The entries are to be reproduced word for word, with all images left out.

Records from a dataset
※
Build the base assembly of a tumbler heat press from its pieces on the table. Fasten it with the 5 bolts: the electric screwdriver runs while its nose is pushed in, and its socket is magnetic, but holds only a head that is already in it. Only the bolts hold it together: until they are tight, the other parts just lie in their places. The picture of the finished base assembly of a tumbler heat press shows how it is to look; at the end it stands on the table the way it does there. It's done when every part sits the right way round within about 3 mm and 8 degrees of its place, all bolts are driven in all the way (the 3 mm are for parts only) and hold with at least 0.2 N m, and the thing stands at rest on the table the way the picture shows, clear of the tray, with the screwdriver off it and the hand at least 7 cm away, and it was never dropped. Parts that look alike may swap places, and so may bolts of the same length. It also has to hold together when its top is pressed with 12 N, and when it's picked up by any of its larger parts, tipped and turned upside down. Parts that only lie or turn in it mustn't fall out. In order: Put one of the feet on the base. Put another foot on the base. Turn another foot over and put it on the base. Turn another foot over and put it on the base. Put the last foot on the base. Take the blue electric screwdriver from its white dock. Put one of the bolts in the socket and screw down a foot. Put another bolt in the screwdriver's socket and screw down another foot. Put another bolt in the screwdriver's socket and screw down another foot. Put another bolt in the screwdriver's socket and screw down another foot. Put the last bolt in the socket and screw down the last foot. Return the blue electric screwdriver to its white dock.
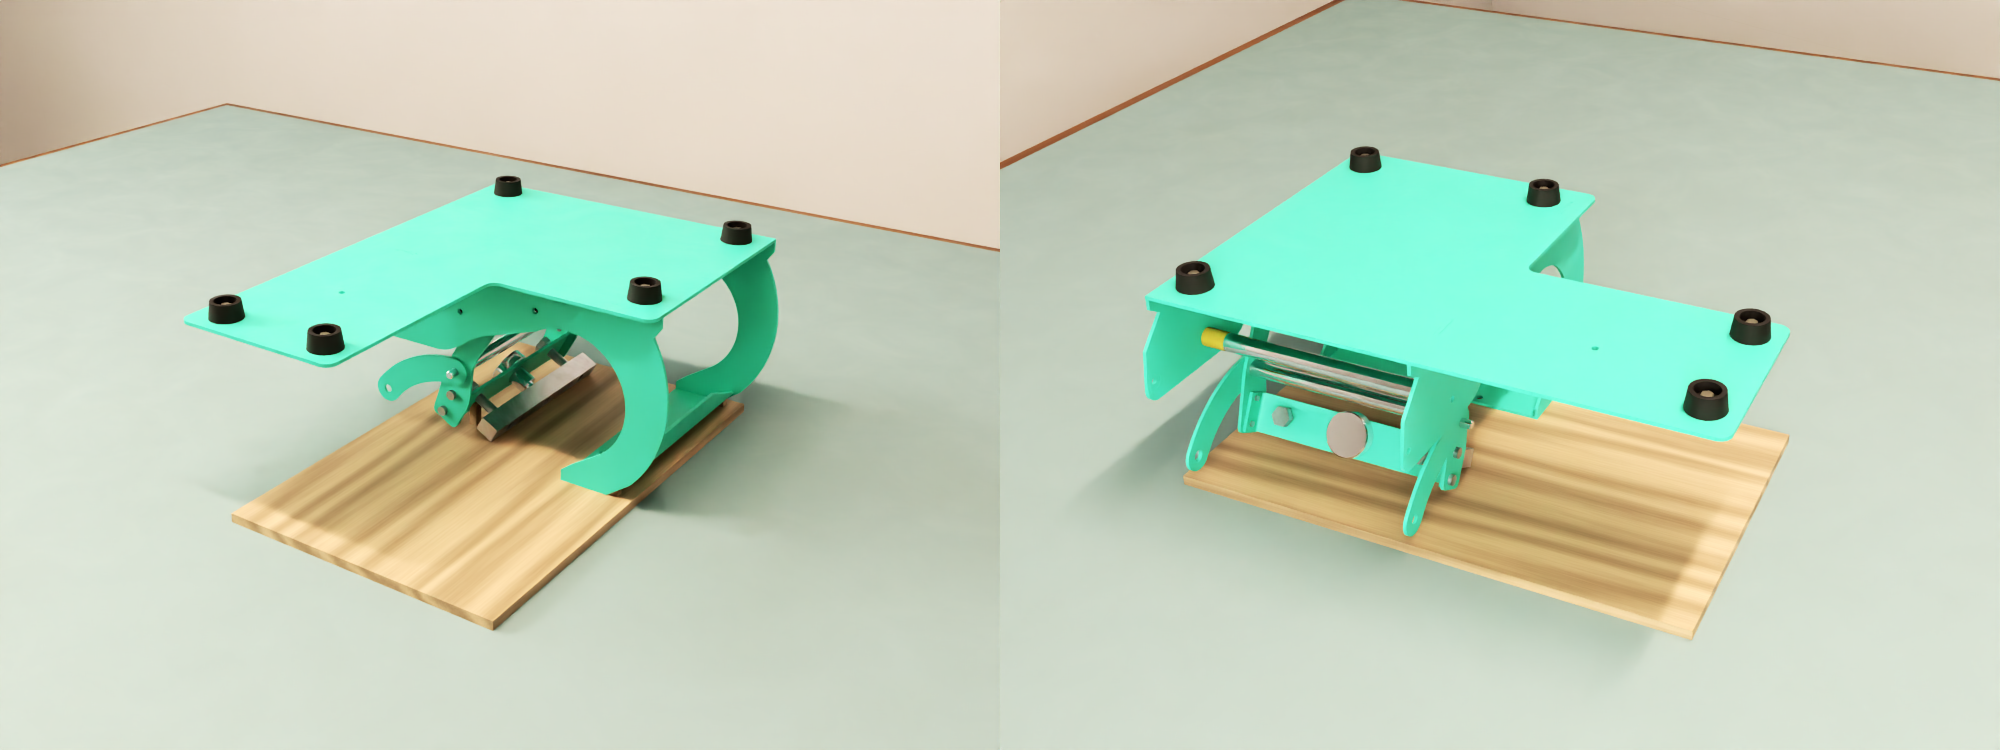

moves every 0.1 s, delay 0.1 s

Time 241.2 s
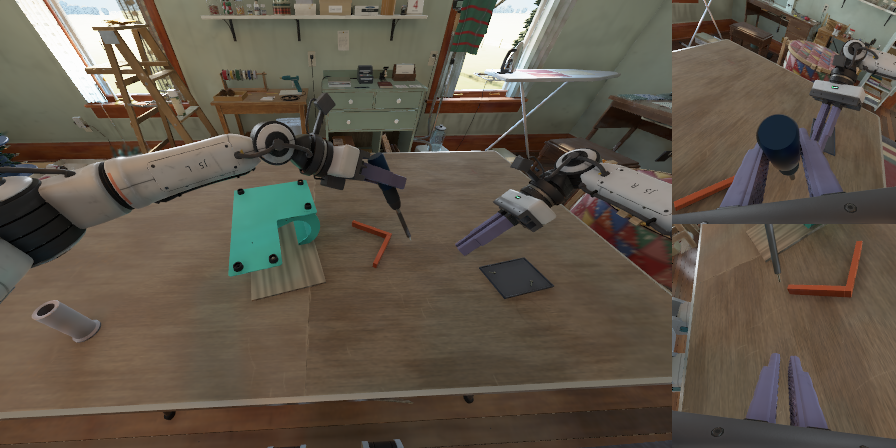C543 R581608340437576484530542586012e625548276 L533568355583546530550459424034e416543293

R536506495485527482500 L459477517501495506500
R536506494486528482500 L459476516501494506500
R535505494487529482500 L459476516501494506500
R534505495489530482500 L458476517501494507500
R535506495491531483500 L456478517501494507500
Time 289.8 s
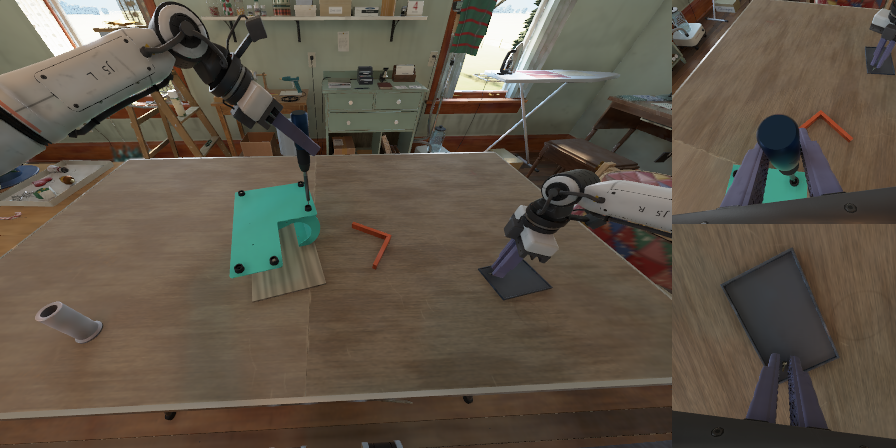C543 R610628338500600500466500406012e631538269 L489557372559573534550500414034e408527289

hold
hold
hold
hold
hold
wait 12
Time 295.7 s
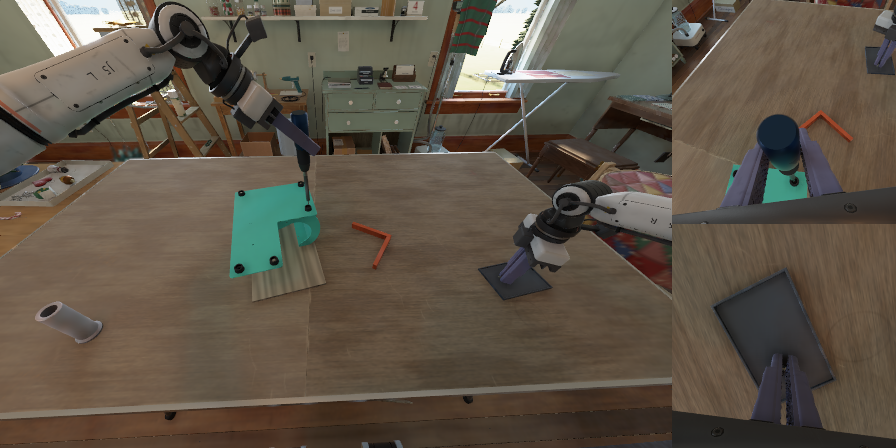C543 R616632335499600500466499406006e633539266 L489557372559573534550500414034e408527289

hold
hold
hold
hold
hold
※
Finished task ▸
Build the base assembly of a tumbler heat press from its pieces on the table. Fasten it with the 5 bolts: the electric screwdriver runs while its nose is pushed in, and its socket is magnetic, but holds only a head that is already in it. Only the bolts hold it together: until they are tight, the other parts just lie in their places. The picture of the finished base assembly of a tumbler heat press shows how it is to look; at the end it stands on the table the way it does there. It's done when every part sits the right way round within about 3 mm and 8 degrees of its place, all bolts are driven in all the way (the 3 mm are for parts only) and hold with at least 0.2 N m, and the thing stands at rest on the table the way the picture shows, clear of the tray, with the screwdriver off it and the hand at least 7 cm away, and it was never dropped. Parts that look alike may swap places, and so may bolts of the same length. It also has to hold together when its top is pressed with 12 N, and when it's picked up by any of its larger parts, tipped and turned upside down. Parts that only lie or turn in it mustn't fall out. In order: Put one of the feet on the base. Put another foot on the base. Turn another foot over and put it on the base. Turn another foot over and put it on the base. Put the last foot on the base. Take the blue electric screwdriver from its white dock. Put one of the bolts in the socket and screw down a foot. Put another bolt in the screwdriver's socket and screw down another foot. Put another bolt in the screwdriver's socket and screw down another foot. Put another bolt in the screwdriver's socket and screw down another foot. Put the last bolt in the socket and screw down the last foot. Return the blue electric screwdriver to its white dock.

moves every 0.1 s, delay 0.1 s

Time 241.2 s
C543 R581608340437576484530542586012e625548276 L533568355583546530550459424034e416543293

R536506495485527482500 L459477517501495506500
R536506494486528482500 L459476516501494506500
R535505494487529482500 L459476516501494506500
R534505495489530482500 L458476517501494507500
R535506495491531483500 L456478517501494507500
Time 289.8 s
C543 R610628338500600500466500406012e631538269 L489557372559573534550500414034e408527289

hold
hold
hold
hold
hold
wait 12
Time 295.7 s
C543 R616632335499600500466499406006e633539266 L489557372559573534550500414034e408527289

hold
hold
hold
hold
hold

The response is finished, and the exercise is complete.